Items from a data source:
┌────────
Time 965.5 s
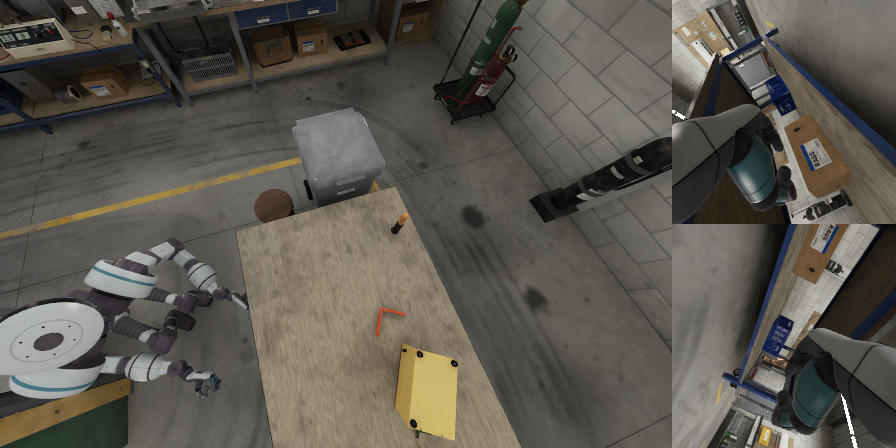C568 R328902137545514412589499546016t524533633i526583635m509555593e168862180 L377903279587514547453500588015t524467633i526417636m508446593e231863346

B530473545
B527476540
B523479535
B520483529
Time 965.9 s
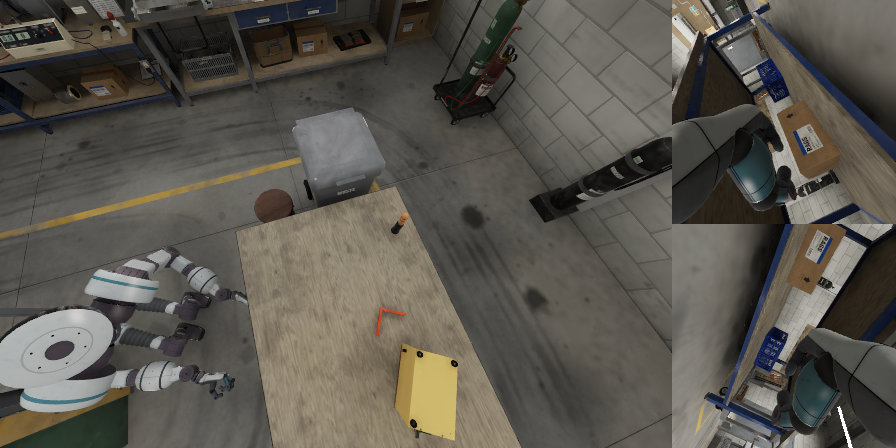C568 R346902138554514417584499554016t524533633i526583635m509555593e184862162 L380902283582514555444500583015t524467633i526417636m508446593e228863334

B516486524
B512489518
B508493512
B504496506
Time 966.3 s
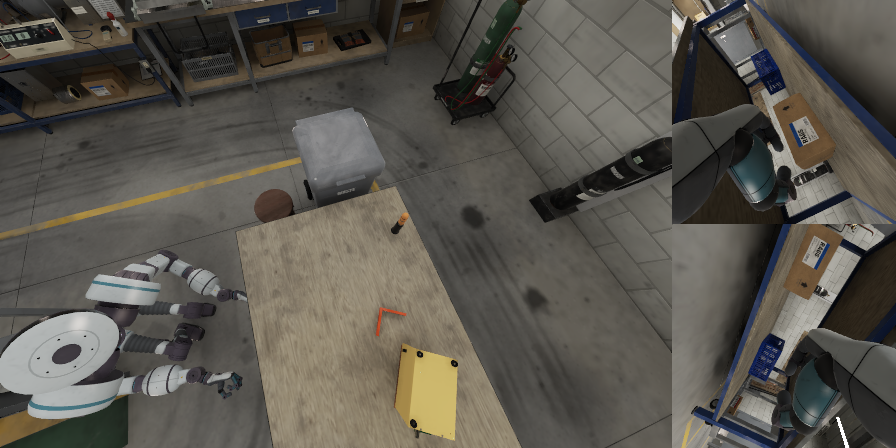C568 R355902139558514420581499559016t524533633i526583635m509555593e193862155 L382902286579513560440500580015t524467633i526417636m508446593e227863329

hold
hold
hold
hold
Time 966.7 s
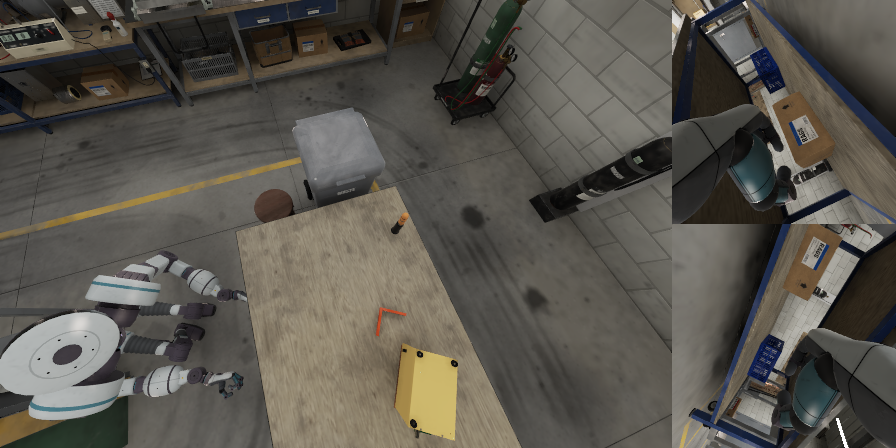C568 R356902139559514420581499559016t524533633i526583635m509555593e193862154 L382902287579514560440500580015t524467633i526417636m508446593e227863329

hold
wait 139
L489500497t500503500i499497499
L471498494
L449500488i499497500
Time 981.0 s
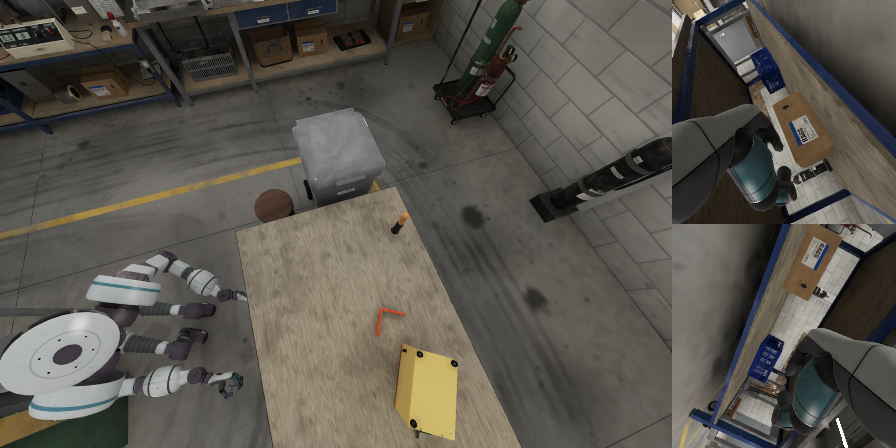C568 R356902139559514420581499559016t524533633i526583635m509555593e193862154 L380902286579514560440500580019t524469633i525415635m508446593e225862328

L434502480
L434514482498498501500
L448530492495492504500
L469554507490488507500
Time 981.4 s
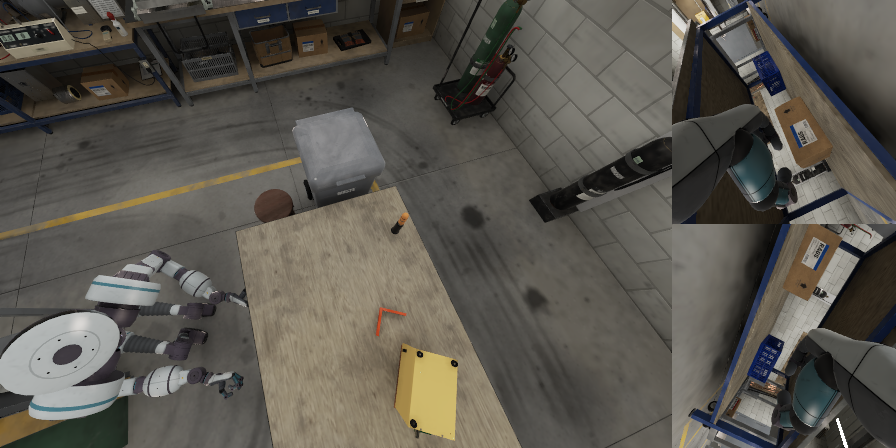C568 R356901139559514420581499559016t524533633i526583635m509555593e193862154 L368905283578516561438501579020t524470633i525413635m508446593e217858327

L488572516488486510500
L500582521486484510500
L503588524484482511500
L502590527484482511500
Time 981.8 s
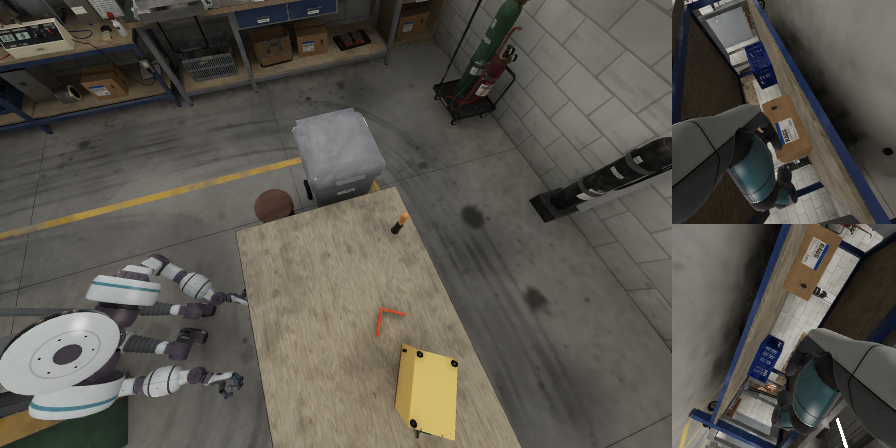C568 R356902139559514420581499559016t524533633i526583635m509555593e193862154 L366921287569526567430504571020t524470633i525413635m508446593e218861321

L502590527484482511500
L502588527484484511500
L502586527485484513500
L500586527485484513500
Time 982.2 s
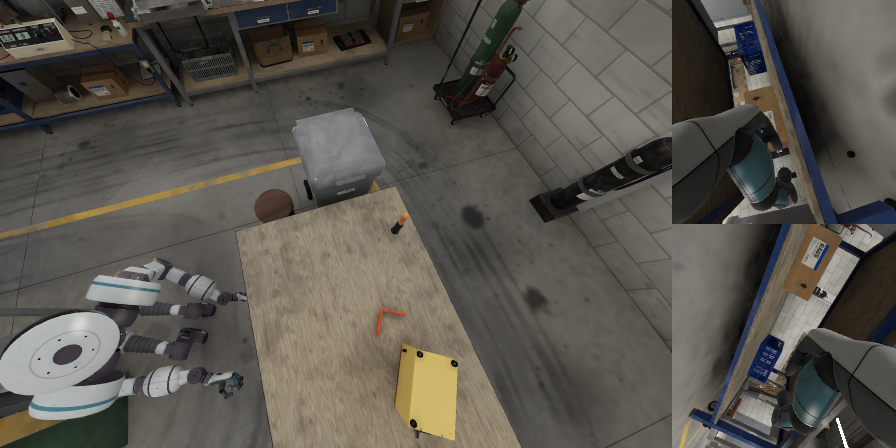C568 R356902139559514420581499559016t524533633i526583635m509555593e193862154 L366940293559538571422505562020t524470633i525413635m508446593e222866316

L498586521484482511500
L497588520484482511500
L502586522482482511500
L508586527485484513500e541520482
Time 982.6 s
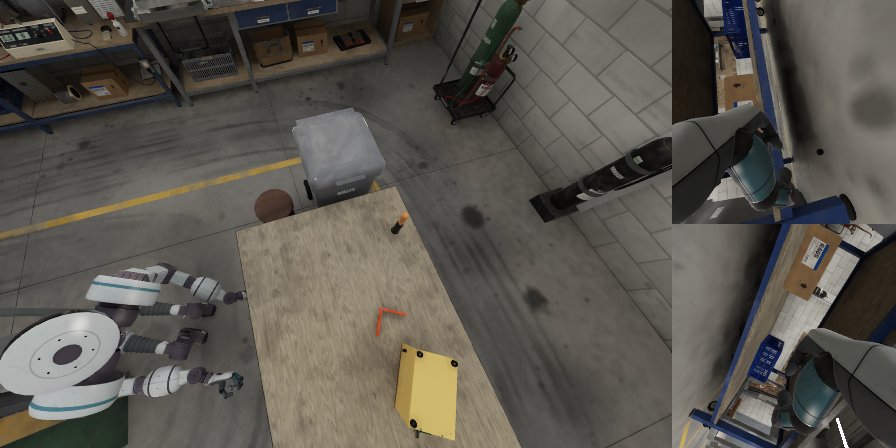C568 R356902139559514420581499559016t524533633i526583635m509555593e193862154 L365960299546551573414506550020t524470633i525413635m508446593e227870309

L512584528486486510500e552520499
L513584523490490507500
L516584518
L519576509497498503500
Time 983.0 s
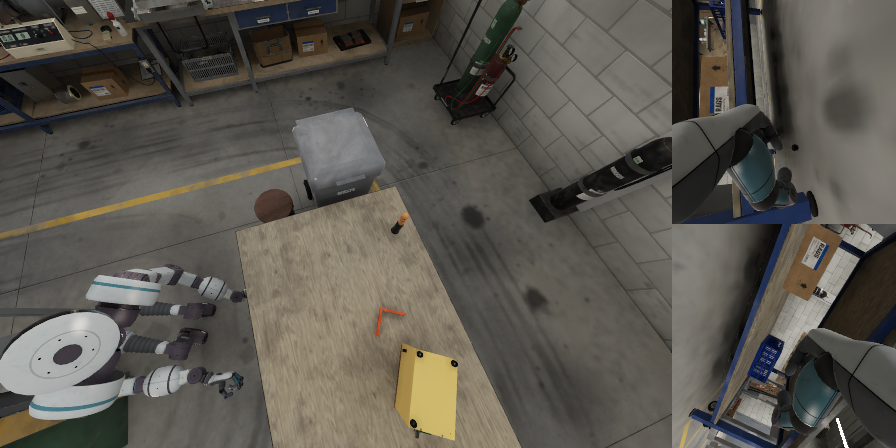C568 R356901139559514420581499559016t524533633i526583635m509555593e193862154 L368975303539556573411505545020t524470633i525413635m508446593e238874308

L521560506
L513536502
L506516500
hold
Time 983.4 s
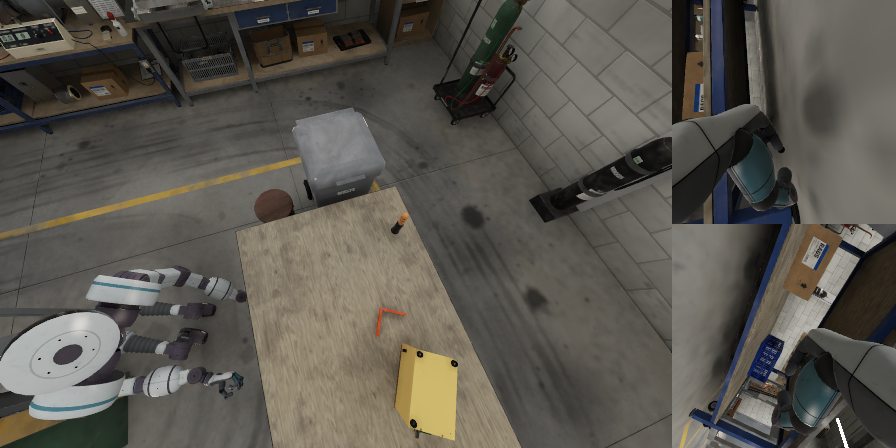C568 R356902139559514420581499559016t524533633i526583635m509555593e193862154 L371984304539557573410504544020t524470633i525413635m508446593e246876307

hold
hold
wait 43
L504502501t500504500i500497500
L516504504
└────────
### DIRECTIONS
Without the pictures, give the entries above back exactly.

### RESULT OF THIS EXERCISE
Time 965.5 s
C568 R328902137545514412589499546016t524533633i526583635m509555593e168862180 L377903279587514547453500588015t524467633i526417636m508446593e231863346

B530473545
B527476540
B523479535
B520483529
Time 965.9 s
C568 R346902138554514417584499554016t524533633i526583635m509555593e184862162 L380902283582514555444500583015t524467633i526417636m508446593e228863334

B516486524
B512489518
B508493512
B504496506
Time 966.3 s
C568 R355902139558514420581499559016t524533633i526583635m509555593e193862155 L382902286579513560440500580015t524467633i526417636m508446593e227863329

hold
hold
hold
hold
Time 966.7 s
C568 R356902139559514420581499559016t524533633i526583635m509555593e193862154 L382902287579514560440500580015t524467633i526417636m508446593e227863329

hold
wait 139
L489500497t500503500i499497499
L471498494
L449500488i499497500
Time 981.0 s
C568 R356902139559514420581499559016t524533633i526583635m509555593e193862154 L380902286579514560440500580019t524469633i525415635m508446593e225862328

L434502480
L434514482498498501500
L448530492495492504500
L469554507490488507500
Time 981.4 s
C568 R356901139559514420581499559016t524533633i526583635m509555593e193862154 L368905283578516561438501579020t524470633i525413635m508446593e217858327

L488572516488486510500
L500582521486484510500
L503588524484482511500
L502590527484482511500
Time 981.8 s
C568 R356902139559514420581499559016t524533633i526583635m509555593e193862154 L366921287569526567430504571020t524470633i525413635m508446593e218861321

L502590527484482511500
L502588527484484511500
L502586527485484513500
L500586527485484513500
Time 982.2 s
C568 R356902139559514420581499559016t524533633i526583635m509555593e193862154 L366940293559538571422505562020t524470633i525413635m508446593e222866316

L498586521484482511500
L497588520484482511500
L502586522482482511500
L508586527485484513500e541520482
Time 982.6 s
C568 R356902139559514420581499559016t524533633i526583635m509555593e193862154 L365960299546551573414506550020t524470633i525413635m508446593e227870309

L512584528486486510500e552520499
L513584523490490507500
L516584518
L519576509497498503500
Time 983.0 s
C568 R356901139559514420581499559016t524533633i526583635m509555593e193862154 L368975303539556573411505545020t524470633i525413635m508446593e238874308

L521560506
L513536502
L506516500
hold
Time 983.4 s
C568 R356902139559514420581499559016t524533633i526583635m509555593e193862154 L371984304539557573410504544020t524470633i525413635m508446593e246876307

hold
hold
wait 43
L504502501t500504500i500497500
L516504504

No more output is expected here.